Читаем ПСИХОЛОГИЯ ЛИТЕРАТУРНОГО ТВОРЧЕСТВА полностью

Впрочем, Лессинг не прав, говоря об естественных знаках в живописи и о произвольных в поэзии. В сущности, дело в том, что живопись действует только сенсорно, только оптически, тогда как поэзия имеет посредником одновременно и слуховое ощущение и дух. И если естественно, что для глаза могут быть даны только краски, а для уха только звуки, в связи с чем живопись пользуется красками, а музыка — звуками, верным является также и то, что у поэзии имеется другой путь для достижения своей цели, а именно путь слов, словесных представлений, данных столь же как смысл, сколь и как звук. Средство поэзии, слова, не являются какими-то произвольными знаками, какими-то искусственными величинами, безразличными сами по себе и не имеющими внутренней связи с вещами, то есть с данным в душе как впечатление, как чувство, как образ, как мысль, а есть нечто столь закономерное, столь неизбежное, столь прочно переплетенное со всей душевной жизнью, каким едва ли могут быть краски, которыми чисто технически овладел художник. Если вообще надо говорить об естественных и о произвольных знаках в творчестве, то несомненно, что эта естественность гораздо более налицо и психологически и физиологически легче объяснима в искусстве языка, чем в изобразительных искусствах.

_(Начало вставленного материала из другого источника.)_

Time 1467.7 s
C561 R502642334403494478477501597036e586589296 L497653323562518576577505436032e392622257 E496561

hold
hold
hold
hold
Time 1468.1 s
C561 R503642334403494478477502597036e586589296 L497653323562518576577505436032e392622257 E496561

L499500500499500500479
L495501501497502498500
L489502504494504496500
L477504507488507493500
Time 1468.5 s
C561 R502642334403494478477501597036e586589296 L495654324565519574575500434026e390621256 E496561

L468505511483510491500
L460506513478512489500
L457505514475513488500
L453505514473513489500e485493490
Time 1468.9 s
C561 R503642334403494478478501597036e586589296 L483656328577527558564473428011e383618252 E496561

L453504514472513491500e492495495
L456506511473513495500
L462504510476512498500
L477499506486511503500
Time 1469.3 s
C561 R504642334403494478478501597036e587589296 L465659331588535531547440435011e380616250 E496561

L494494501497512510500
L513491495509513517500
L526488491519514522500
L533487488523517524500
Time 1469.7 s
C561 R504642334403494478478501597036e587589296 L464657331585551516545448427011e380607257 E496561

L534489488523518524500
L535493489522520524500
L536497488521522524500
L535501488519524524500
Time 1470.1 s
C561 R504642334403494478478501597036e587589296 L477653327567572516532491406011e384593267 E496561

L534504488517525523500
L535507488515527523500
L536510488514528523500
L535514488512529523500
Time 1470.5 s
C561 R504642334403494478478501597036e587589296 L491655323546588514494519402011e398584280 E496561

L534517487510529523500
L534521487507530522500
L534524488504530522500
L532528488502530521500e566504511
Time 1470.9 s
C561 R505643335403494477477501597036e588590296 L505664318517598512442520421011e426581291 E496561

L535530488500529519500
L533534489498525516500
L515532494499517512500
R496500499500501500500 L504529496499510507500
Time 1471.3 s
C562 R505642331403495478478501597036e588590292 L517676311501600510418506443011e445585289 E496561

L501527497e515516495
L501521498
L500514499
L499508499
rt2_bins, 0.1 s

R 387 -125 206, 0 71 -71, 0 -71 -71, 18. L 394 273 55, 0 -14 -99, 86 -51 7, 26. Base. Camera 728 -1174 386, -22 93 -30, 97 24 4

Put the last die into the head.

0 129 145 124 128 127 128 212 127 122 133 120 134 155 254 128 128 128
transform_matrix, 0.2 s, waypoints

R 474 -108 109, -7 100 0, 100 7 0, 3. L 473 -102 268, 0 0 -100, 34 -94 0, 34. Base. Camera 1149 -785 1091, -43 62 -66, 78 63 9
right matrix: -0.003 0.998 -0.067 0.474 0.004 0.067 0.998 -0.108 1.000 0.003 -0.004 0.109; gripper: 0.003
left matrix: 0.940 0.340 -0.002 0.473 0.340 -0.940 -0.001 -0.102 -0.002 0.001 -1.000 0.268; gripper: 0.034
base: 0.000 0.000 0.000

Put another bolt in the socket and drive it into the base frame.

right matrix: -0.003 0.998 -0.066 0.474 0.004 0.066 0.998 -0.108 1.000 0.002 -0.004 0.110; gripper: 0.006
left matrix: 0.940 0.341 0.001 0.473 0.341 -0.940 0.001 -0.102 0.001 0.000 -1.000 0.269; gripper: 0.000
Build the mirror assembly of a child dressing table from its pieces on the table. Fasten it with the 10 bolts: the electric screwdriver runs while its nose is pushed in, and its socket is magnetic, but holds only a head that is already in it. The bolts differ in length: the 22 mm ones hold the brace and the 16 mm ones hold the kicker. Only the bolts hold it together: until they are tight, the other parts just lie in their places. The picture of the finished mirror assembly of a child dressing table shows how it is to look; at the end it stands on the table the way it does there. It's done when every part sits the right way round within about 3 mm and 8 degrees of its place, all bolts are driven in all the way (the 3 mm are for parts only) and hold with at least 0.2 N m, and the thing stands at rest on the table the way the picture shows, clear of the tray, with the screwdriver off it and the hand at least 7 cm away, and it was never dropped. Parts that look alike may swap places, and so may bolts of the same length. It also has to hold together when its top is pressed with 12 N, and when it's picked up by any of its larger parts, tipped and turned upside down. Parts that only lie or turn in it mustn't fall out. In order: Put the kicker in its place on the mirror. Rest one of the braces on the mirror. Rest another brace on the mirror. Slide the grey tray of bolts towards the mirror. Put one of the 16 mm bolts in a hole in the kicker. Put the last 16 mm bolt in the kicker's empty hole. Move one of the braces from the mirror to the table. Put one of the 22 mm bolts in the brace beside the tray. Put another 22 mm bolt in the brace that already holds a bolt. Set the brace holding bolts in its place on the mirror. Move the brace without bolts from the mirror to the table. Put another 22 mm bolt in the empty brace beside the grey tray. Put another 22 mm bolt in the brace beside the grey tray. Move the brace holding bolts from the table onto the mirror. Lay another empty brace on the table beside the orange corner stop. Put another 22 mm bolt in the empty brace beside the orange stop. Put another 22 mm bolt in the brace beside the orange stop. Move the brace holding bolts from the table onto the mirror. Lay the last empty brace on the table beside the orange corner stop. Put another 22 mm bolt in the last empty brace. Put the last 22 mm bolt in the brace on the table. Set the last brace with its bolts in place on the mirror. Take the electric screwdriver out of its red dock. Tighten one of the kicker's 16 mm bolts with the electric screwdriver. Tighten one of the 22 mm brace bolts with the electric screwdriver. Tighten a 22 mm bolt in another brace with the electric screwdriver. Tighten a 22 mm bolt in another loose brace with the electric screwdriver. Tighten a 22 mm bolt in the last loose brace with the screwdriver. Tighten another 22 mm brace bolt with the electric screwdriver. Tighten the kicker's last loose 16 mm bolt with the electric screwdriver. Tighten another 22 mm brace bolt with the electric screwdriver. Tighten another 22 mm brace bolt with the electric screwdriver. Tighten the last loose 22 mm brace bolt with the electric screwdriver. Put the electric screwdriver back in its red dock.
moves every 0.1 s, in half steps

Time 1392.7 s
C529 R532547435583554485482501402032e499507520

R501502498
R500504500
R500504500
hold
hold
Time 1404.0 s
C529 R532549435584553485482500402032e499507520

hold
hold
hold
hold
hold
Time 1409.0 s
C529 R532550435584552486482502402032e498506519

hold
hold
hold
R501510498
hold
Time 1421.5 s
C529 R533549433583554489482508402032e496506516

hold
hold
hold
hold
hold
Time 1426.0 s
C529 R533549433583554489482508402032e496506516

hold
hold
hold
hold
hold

И если Лессинг не без основания считает ономатопею и междометия «естественными» словами, то правильно было бы сказать, что тот же органически обусловленный характер носит весь язык со всем своим словесным богатством.

Лессинг не прав, точнее не вполне прав, и в другом своём утверждении: он хочет целиком изгнать описания из поэзии под тем предлогом, что они были на месте только в живописи, в искусстве «одно подле другого». Несомненно, что механическое перечисление признаков или накопление подробностей, которые могут говорить только глазу, не свидетельствует о хорошем вкусе художника слова, и всякое усилие представить сложную картину во всей пестроте красок и фигур становится тщетным в связи с невозможностью для воображения охватить её легко и наглядно. Ошибки старых и новых писателей в этом направлении как будто призваны оправдать строгую норму Лессинга и подчеркнуть грань между обоими искусствами, которую нельзя перешагнуть безнаказанно. В таком смысле, вероятно, и надо толковать слова Ламартина: «Поэзия хорошо передаёт страдания и радости, но плохо описывает» («La poésie pleure bien, chante, bien, mais elle décrit mal»). Но приводить к логическому завершению это различие между методами «одно подле другого» и «одно после другого» — значит закрывать глаза на бесспорные факты литературной практики и отрицать истинную природу воображения. Потому что, если верно, что всякое описание в поэзии имеет свои узкие рамки, которые нельзя насильственно растягивать, и что никогда поэзия не рисует так рельефно и так непринужденно, как это делает живопись, не менее верно и другое наблюдение: есть поэты, которые именно внушают необыкновенно живые представления о вещах, схваченных глазом, и есть воображения, способные с успехом сочетать единичные черты, из которых складывается картина, хотя эти черты и не даны в соответствии с правилом драматической сукцессии, рекомендованной Лессингом. Один взгляд на творчество Бальзака или Достоевского, столь обильное описаниями обстановки и лиц, столь документированное описаниями видов, одежды и сцен, тут же покажет нам, насколько Лессинг прав и насколько он метит дальше истины.

Лессинг прав, когда считает длинные и бездушные перечисления чем-то очень скучным в поэме или в романе. Мы действительно «возмущаемся» ревностностью Бальзака, когда он ко всякому портрету присоединяет план дома или квартиры, тем более что все эти архитектурные чертежи, как и точные каталоги обойщиков мебели, заставляют нас, по словам одного беспристрастного бальзаковеда, «видеть очень мало из того, что хочет нарисовать нам автор»[1345]. Но в отличие от подобного злоупотребления поэтической живописью имеются случаи, где описание оправданно и уместно. Например, в романах «Евгения Гранде», «Турский кюре» или «Кузен Понс», где мы видим тесную связь между жилищем и его обитателями, между предметами и людьми, так что обе женщины, например, живущие в старом доме в Сомюре, не могут быть поняты без обстановки, обрисованной, впрочем, кратко. Госпожа Гранде и её дочь прикреплены к своему дому, как плющ к дереву. «Их душа сроднилась с душой дома и все, что рисует нам Бальзак — улицу, где их глаза видят редких прохожих, а их уши привыкли ко всякому шуму, резные изделия салона, серый тон которого долго отражается на их лицах, соломенный стул с колесиками в углу у окна, позволяющий госпоже Гранде смотреть на улицу, и у этого стула маленькое кресло Евгении, — всё это составляет часть их духовной жизни и является её существенным элементом» [1346].